In order to directly quantify the effect of photosynthetic gas exchange on the Δ¹⁷O of atmospheric CO₂, gas exchange experiments were carried out in leaf cuvettes using two C₃ plants (sunflower and ivy) and one C₄ plant (maize) with isotopically normal and slightly anomalous (¹⁷O-enriched) CO₂. Results for ¹⁸O agree with results reported in the literature previously. Our results for Δ¹⁷O confirm that the formalism developed by Farquhar and others for δ¹⁸O is also applicable to the evaluation of Δ¹⁷O. In particular, our experiments confirm that two parameters determine the effect of photosynthesis on CO₂: (1) the Δ¹⁷O difference between the incoming CO₂ and CO₂ in equilibrium with leaf water and (2) the c_m∕c_a ratio, which determines the degree of back-flux of isotopically exchanged CO₂ from the mesophyll to the atmosphere. At low c_m∕c_a ratios, Δ_AΔ¹⁷O is mainly influenced by the diffusional fractionation. Under our experimental conditions, the isotopic effect increased with c_m∕c_a, e.g., Δ_AΔ¹⁷O was −0.3 ‰ and −0.65 ‰ for maize and sunflower with c_m∕c_a ratios of 0.3 and 0.7, respectively. However, experiments with mass independently fractionated CO₂ demonstrate that the results depend strongly on the Δ¹⁷O difference between the incoming CO₂ and CO₂ in equilibrium with leaf water. This is supported by calculations with a leaf cuvette model.

δ¹⁸O is largely affected by kinetic and equilibrium processes between CO₂ and leaf water, and also leaf water isotopic inhomogeneity and dynamics. The Δ¹⁷O variation is much smaller compared to δ¹⁸O and is better defined since conventional biogeochemical processes that modify δ¹⁷O and δ¹⁸O follow a well-defined three-isotope fractionation slope. Results from the leaf exchange experiments were upscaled to the global atmosphere using modeled values for Δ¹⁷O of leaf water and CO₂, which results in ${\mathrm{\Delta }}_{\mathrm{A}}{\mathrm{\Delta }}^{\mathrm{17}}\mathrm{O}=-\mathrm{0.57}\pm \mathrm{0.14}$ ‰ and a value for the Δ¹⁷O isoflux of $-\mathrm{60}\pm \mathrm{15}$ ‰ PgC yr⁻¹. This is the first study that provides such an estimate based on direct leaf chamber measurements, and the results agree with previous Δ¹⁷O calculations.
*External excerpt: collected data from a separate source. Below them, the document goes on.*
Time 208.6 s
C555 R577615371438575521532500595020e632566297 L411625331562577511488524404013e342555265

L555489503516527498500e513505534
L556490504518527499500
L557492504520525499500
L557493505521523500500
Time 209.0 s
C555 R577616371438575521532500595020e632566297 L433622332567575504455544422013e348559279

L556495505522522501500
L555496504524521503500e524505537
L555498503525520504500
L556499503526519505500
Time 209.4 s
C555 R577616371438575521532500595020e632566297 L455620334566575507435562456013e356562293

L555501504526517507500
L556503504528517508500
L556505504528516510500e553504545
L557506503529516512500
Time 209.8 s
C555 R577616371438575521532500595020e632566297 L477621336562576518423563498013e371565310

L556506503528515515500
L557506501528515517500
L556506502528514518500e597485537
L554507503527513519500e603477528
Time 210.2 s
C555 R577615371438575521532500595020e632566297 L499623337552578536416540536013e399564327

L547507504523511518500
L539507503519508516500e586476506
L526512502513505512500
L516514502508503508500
The largest contribution to the uncertainty originates from uncertainty in the c_m∕c_a ratio and the largest contributions to the isoflux come from C₃ plants, which have both a higher share of the total assimilation and higher discrimination. Δ_AΔ¹⁷O is less sensitive to c_m∕c_a ratios at lower values of c_m∕c_a, for instance for C₄ plants such as maize.
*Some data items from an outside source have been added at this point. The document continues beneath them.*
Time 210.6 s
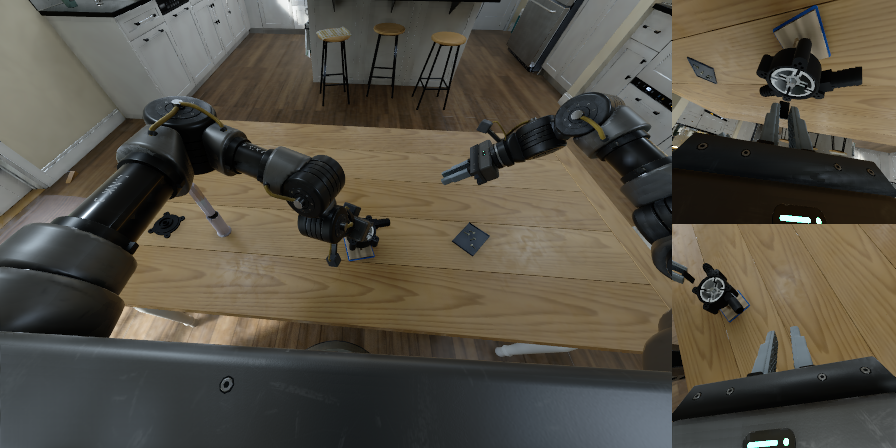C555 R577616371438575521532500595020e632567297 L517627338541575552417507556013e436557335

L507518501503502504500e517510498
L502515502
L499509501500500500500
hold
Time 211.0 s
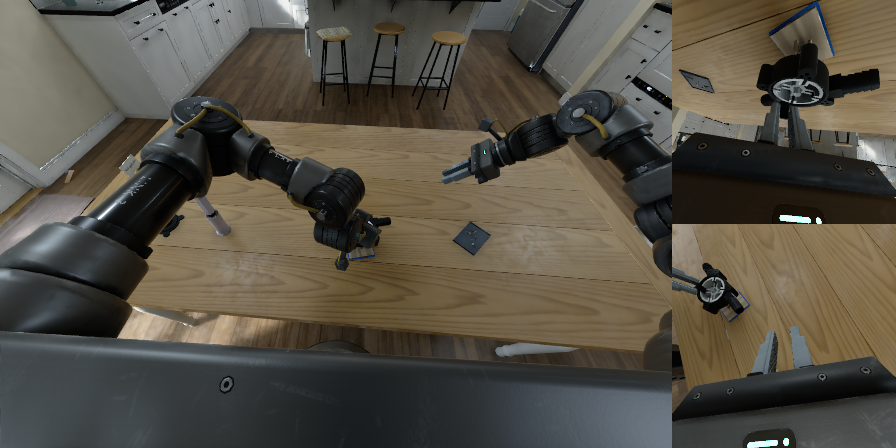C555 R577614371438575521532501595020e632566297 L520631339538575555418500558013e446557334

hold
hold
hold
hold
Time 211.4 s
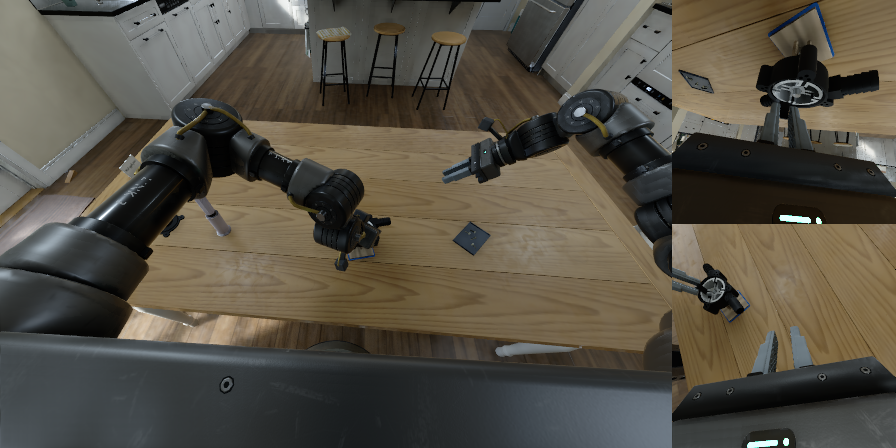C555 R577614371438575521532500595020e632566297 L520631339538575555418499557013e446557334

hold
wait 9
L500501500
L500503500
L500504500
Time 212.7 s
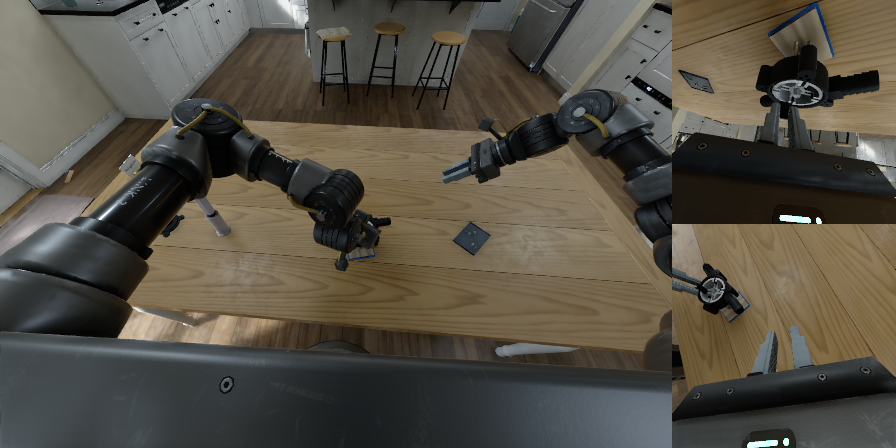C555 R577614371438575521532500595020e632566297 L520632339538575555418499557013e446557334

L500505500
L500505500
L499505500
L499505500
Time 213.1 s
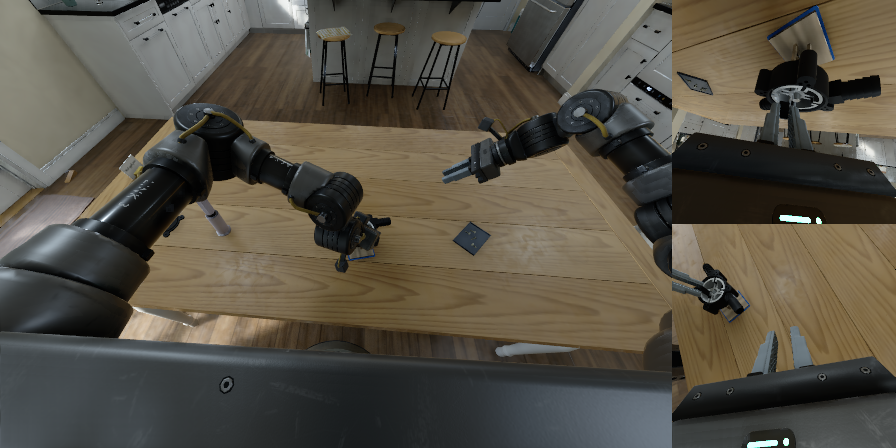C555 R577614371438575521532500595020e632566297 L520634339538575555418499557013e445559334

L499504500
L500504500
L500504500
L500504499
Δ¹⁷O of tropospheric CO₂ is controlled by photosynthetic gas exchange, respiration, soil invasion, and stratospheric influx. The stratospheric flux is well established and the effect of photosynthetic gas exchange can now be quantified more precisely. To untangle the contribution of each component to the Δ¹⁷O atmospheric CO₂, we recommend measuring the effects of foliage respiration and soil invasion both in the laboratory and at the ecosystem scale.